I went to the animal show, where all of the animals go. Said a flea to a fly in a flue, “Oh fly, what shall I do?” Said the fly, “Let us flee!” Said the flea, “Let us fly!” So they flew through a flaw in the flue
.
Yes, the beavers assured their rabid-eyed followers (lost geese and porcupines who had found their way in beaver’s fervor), beyond the fleas in the blankets, beyond the
mealy bugs in the flour, beyond the termites in the tool-shed, there are bigger things to come.

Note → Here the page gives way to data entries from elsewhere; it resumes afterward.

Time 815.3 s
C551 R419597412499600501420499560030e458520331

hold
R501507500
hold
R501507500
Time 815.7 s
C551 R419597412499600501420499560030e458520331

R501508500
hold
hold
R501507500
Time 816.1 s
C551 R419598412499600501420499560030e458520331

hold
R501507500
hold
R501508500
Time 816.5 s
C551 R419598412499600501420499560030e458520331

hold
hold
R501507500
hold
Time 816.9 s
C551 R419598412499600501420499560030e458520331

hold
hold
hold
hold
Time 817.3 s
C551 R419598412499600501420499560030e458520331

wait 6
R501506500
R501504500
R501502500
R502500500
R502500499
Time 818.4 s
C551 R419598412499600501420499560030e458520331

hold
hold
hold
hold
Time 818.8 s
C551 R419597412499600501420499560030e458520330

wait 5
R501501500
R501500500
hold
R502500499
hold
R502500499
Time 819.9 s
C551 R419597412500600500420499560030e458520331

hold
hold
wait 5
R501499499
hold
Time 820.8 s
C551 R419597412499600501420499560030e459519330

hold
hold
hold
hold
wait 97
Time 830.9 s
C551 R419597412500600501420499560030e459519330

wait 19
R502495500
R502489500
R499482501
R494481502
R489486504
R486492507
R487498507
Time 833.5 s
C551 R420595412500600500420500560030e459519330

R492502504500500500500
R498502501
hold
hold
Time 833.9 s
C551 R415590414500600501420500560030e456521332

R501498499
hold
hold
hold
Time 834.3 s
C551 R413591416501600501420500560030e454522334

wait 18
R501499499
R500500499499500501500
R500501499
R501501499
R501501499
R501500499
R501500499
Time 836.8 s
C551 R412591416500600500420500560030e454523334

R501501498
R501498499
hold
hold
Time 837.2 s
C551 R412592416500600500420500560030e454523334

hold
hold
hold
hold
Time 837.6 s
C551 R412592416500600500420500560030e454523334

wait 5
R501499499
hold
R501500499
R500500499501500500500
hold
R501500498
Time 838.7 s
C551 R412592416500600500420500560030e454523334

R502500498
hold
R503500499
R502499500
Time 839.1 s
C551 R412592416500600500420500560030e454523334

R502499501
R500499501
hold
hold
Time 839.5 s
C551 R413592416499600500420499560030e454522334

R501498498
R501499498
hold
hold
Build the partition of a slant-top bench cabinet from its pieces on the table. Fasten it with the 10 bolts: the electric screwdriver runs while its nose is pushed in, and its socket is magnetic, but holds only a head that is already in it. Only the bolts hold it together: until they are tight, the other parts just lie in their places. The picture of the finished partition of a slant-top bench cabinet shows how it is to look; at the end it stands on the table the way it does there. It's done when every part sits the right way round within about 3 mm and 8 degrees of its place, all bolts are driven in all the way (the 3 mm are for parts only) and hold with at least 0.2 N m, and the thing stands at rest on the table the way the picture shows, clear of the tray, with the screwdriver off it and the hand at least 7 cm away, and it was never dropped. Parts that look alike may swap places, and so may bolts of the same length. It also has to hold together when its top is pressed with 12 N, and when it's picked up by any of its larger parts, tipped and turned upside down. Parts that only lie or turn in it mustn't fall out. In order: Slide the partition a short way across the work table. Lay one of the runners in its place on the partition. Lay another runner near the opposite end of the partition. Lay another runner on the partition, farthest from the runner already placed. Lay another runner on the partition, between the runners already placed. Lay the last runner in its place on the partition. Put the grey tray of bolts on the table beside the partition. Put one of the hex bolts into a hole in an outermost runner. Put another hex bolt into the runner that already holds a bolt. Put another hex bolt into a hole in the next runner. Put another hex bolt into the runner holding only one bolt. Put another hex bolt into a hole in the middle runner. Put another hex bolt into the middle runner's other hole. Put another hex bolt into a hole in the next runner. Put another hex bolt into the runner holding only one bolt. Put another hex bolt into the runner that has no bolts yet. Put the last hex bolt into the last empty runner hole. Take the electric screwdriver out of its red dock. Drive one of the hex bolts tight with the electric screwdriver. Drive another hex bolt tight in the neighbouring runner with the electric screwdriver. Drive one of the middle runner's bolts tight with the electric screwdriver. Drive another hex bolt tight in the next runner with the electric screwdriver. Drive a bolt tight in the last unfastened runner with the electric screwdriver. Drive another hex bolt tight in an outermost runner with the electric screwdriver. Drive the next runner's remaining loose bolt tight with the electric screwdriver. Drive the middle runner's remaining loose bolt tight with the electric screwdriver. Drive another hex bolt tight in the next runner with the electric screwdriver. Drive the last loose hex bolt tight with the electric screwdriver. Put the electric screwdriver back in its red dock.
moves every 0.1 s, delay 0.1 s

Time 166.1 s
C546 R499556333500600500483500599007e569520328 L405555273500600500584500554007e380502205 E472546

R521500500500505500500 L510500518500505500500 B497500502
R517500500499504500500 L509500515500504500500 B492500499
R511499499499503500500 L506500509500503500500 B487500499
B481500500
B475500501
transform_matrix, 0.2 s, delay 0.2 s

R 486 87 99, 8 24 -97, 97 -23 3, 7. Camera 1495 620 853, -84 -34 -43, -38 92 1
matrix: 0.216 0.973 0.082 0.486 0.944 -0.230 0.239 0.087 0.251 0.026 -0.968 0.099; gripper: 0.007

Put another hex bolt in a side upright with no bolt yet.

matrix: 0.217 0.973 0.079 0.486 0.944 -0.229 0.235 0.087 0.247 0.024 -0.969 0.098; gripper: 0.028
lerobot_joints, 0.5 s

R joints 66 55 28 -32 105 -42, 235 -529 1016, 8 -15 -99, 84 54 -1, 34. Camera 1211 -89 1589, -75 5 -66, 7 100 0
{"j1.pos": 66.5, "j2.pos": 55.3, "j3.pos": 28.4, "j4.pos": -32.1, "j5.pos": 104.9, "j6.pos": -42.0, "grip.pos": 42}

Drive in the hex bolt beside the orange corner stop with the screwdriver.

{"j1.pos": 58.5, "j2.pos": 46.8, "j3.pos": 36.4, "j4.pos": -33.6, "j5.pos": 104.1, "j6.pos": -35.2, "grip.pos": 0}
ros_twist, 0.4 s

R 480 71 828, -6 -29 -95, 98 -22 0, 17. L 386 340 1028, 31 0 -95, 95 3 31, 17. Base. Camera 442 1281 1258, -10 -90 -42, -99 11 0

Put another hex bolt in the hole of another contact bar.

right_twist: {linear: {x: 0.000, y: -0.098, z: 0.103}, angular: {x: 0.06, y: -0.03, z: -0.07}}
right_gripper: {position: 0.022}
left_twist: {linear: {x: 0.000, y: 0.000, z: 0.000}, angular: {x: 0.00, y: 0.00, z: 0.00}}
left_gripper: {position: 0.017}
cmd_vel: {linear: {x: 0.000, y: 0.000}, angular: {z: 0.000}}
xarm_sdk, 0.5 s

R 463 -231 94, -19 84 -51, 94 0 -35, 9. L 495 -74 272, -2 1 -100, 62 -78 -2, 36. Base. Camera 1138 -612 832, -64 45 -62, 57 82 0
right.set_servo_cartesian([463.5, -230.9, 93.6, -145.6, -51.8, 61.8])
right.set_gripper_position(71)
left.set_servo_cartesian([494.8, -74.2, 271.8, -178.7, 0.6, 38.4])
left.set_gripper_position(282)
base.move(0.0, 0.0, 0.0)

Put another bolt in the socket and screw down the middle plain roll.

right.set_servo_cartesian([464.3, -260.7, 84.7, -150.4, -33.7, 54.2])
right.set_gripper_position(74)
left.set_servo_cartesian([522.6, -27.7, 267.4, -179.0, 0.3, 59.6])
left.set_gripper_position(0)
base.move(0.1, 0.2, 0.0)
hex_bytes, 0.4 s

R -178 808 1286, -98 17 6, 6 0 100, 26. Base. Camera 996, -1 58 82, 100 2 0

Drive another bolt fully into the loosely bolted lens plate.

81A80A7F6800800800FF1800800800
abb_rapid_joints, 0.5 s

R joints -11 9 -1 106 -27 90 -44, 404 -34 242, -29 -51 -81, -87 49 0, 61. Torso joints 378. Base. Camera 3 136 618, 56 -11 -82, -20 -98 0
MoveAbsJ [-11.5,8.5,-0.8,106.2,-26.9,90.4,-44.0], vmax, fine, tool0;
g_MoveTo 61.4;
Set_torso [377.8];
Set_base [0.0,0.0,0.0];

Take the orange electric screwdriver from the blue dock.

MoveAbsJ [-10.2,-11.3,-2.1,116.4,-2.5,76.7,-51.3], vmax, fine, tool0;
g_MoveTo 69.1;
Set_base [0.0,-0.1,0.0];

THERE WAS MONEY TO SPEND. THE ANIMALS had it—and for the first time in their lives, it seemed, a lot of it. And yet, there were also those nettlesome “bills,” and many were forced to resort to another mysterious new fiscal introduction called “credit,” which was understood dimly, if at all. (Every month—“rent,” “water,” “electricity,” and, for example, those funny little pills that prevented one from keeling over, fat and dead, or those funny little bottles of magic potion that protected one from premature loss of feathers.) On the up side, however, it was nice to have booties for one’s paws, and quaintly colored tail ribbons for special occasions. Several of the cows had always wanted waist-chains, and now they had them. Sexy, those, agreed the bulls. The ducks, who had long believed that the kazoo was the most melodic instrument, could now afford their own, and were often heard at their lessons. No Woodlands duck had a kazoo. (Only the voles could endow any redeeming musicality to the racket of the ducks, whom the voles saw as spiritual brothers—as, despite their affinity for honking and kazoos, the ducks, like the voles, tended to an unhurried and pacific disposition.)